I agree. Having access to a kind of semantic full search engine on basically all textbooks on Earth feels like a superpower. Even better would be if it could pinpoint the exact textbook references it found the answer in.


How will you know if its answers are correct or not?


Because I'm verifying everything by hand, as is the whole point of studying pure mathematics.


How can you verify a proof though? Pure math isn't really about computations, and it can be very hard to spot subtle errors in a proof that an LLM might introduce, especially since they seem better at sounding convincing rather than being right.


The same way I verify my own proofs of textbook exercises: very cautiously. Subtle errors are a feature of the problem domain, not a new novelty.


By using Lean, a proof assistant and a functional programming language.

Here's @tao on mathstodon saying he's learning it.

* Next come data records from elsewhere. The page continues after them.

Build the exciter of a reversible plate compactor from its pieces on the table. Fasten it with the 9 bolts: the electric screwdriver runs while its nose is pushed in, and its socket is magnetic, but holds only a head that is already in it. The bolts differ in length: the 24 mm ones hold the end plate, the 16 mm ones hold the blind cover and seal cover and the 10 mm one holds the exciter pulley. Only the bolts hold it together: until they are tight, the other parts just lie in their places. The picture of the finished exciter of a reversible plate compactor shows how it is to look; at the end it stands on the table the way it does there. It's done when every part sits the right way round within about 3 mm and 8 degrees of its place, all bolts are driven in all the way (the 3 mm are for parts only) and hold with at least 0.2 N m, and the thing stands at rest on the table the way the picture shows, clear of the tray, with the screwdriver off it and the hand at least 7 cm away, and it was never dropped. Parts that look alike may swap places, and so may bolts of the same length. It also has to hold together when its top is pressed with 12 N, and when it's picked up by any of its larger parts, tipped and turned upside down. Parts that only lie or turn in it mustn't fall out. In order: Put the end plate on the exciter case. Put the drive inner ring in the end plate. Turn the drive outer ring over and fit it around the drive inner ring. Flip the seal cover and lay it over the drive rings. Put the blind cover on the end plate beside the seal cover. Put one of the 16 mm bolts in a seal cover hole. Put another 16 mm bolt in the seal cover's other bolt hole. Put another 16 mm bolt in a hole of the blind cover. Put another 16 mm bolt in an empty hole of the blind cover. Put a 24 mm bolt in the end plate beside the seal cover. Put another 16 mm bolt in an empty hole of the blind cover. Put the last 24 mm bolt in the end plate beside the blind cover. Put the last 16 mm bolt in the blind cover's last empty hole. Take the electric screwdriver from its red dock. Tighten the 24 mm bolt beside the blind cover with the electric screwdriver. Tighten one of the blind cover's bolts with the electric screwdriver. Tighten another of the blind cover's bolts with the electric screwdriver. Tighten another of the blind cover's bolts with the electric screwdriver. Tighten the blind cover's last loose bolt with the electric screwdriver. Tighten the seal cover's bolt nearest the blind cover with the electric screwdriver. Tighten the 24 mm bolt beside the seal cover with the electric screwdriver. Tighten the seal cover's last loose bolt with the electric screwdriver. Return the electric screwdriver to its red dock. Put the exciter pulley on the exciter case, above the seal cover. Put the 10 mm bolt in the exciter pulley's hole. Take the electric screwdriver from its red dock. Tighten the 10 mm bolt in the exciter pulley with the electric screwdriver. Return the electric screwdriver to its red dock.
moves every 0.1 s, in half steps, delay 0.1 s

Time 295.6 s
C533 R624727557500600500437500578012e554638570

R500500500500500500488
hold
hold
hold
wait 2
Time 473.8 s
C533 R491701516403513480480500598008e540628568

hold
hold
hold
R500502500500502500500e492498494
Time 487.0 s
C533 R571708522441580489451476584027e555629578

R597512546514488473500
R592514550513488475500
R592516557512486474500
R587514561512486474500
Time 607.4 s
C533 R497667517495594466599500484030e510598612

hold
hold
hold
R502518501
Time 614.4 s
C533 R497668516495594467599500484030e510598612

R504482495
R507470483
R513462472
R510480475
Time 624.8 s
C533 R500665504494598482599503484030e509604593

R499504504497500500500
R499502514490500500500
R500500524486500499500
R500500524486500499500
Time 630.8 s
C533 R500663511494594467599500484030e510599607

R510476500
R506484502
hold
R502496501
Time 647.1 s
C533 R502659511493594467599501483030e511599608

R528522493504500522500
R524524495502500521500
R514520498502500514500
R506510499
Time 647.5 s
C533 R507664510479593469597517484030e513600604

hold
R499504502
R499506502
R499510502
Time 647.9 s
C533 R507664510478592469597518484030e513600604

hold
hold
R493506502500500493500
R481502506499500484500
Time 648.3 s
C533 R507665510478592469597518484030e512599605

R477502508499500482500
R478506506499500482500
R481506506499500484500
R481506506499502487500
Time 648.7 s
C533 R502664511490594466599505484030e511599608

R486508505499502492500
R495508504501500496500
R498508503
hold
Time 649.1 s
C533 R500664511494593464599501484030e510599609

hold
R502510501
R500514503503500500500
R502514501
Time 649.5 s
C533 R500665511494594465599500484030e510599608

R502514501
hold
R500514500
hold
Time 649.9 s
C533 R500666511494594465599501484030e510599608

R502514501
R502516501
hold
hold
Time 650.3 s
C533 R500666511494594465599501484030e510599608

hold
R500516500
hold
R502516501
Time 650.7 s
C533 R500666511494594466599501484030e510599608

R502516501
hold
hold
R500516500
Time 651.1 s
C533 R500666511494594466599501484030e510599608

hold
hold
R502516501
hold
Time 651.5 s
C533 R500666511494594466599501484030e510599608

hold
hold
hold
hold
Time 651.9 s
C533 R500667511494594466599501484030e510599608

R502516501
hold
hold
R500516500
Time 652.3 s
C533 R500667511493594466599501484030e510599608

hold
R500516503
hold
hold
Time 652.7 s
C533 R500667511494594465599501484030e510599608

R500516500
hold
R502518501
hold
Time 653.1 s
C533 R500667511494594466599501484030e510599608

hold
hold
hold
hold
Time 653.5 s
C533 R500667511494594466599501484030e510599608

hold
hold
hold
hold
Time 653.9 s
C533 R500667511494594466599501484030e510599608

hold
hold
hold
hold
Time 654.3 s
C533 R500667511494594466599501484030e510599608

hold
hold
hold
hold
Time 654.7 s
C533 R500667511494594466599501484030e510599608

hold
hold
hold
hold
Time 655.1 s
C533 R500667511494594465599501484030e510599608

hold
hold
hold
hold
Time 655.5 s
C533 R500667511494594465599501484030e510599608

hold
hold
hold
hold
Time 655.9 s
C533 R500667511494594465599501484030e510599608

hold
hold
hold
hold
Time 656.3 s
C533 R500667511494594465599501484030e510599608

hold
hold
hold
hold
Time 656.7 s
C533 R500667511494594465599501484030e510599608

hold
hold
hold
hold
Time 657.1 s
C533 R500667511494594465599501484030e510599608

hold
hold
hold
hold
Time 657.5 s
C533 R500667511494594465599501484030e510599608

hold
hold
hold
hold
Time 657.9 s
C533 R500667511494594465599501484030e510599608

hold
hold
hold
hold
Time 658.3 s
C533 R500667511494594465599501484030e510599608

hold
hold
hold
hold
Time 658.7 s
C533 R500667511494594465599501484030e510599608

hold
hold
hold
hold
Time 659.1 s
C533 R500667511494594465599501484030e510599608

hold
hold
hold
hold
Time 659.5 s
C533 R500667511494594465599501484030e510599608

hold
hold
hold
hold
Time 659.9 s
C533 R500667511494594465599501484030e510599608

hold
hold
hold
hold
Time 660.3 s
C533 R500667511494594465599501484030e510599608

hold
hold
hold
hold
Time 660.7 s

https://mathstodon.xyz/@tao/111206761117553482


To code proofs in lean, you have to understand the proof very well. It doesn't seem to be very reasonable for someone learning material for the first time.


That's not true at all.

You can literally learn how to write proofs using Lean: https://djvelleman.github.io/HTPIwL/


The examples in this book are extraordinarily simple, and covers material that many proof assistants were designed to be extremely good at expressing. I wouldn't be surprised if a LLM could automate the exercises in this book completely.

Writing nontrivial proofs in a theorem prover is a different beast. In my experience (as someone who writes mechanized mathematical proofs for a living) you need to not only know the proof very well beforehand, but you also need to know the design considerations for all of the steps you are going to use beforehand, and you also need to think about all of the ways your proof is going to be used beforehand. Getting these wrong frequently means redoing a ton of work, because design errors in proof systems are subtle and can remain latent for a long time.


> think about all of the ways your proof is going to be used beforehand

What do you mean by that? I don't know much about theorem provers, but my POV would be that a proof is used to verify a statement. What other uses are there one should consider?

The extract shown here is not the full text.